- Genre: Soap opera Drama
- Written by: Louise Bowes
- Directed by: Arnie Custo
- Starring: Dan Ewing; Lisa Gormley; George Mason; Nic Westaway; Kyle Pryor; Lynne McGranger; Alea O'Shea; Diarmid Heidenreich; Samantha Jade;
- Composer: Michael Yezerski
- Country of origin: Australia
- Original language: English

Production
- Executive producers: John Holmes Julie McGauran
- Producer: Lucy Addario
- Cinematography: Bob Miller
- Editor: Stafford Jackson Wales
- Running time: 60 minutes
- Production company: Seven Productions

Original release
- Network: Foxtel on Demand; Foxtel Play; Presto;
- Release: 26 January 2017

Related
- Home and Away Home and Away: An Eye for an Eye Home and Away: Revenge

= Home and Away: All or Nothing =

Home and Away: All or Nothing is a television film and spin-off of the Australian soap opera Home and Away. It was written by Louise Bowes and directed by Arnie Custo.
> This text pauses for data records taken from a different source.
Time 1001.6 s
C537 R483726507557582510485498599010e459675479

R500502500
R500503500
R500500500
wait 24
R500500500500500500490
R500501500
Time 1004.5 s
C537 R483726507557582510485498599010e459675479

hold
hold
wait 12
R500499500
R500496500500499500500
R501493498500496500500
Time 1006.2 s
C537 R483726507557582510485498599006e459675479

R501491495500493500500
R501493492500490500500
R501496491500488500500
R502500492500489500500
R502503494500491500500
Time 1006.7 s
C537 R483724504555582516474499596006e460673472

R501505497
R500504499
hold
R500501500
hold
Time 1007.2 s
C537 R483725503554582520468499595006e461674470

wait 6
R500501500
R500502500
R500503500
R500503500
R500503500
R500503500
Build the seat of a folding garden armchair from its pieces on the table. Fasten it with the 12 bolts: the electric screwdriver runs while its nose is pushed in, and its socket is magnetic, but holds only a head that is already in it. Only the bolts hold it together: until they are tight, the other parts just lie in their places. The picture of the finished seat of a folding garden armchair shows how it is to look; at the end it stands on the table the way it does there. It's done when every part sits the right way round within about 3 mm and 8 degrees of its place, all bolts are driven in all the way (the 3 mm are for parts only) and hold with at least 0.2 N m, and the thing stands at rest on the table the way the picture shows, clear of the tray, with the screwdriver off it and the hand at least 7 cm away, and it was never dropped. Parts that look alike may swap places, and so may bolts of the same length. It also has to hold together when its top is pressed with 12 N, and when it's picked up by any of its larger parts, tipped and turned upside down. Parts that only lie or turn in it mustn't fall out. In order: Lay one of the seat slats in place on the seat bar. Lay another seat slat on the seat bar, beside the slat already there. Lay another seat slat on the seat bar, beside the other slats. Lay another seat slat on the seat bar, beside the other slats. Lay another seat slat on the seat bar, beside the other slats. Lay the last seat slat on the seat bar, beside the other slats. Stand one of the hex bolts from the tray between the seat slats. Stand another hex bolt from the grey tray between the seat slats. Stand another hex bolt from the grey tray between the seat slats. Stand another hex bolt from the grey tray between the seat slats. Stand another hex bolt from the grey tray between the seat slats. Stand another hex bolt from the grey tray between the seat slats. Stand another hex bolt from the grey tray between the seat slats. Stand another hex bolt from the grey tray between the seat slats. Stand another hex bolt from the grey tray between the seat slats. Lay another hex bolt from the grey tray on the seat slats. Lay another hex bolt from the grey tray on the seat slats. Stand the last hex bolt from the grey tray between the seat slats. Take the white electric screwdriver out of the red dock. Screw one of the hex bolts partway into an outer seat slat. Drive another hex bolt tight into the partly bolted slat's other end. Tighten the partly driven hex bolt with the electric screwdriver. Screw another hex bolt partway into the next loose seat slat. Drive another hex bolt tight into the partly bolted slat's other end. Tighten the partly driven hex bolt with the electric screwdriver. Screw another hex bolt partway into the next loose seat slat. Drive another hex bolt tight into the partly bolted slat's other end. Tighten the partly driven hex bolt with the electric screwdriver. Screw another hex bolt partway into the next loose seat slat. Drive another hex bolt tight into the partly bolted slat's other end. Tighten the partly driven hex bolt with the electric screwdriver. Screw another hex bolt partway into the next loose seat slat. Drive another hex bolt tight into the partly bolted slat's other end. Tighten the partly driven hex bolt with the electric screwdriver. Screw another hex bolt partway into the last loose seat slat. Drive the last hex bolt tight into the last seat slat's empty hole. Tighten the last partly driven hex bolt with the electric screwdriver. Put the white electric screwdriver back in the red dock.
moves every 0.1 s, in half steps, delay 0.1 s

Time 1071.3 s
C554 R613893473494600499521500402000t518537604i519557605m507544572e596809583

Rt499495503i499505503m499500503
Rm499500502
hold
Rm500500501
All or Nothing premiered on 26 January 2017 (Australia Day) on Foxtel on Demand, Foxtel Play and Presto. It was commissioned along with Home and Away: Revenge following the success of the 2015 telefilm Home and Away: An Eye for an Eye, which broke Presto streaming records. All or Nothing is a sequel to Revenge and like the previous specials it features current and returning Home and Away cast members.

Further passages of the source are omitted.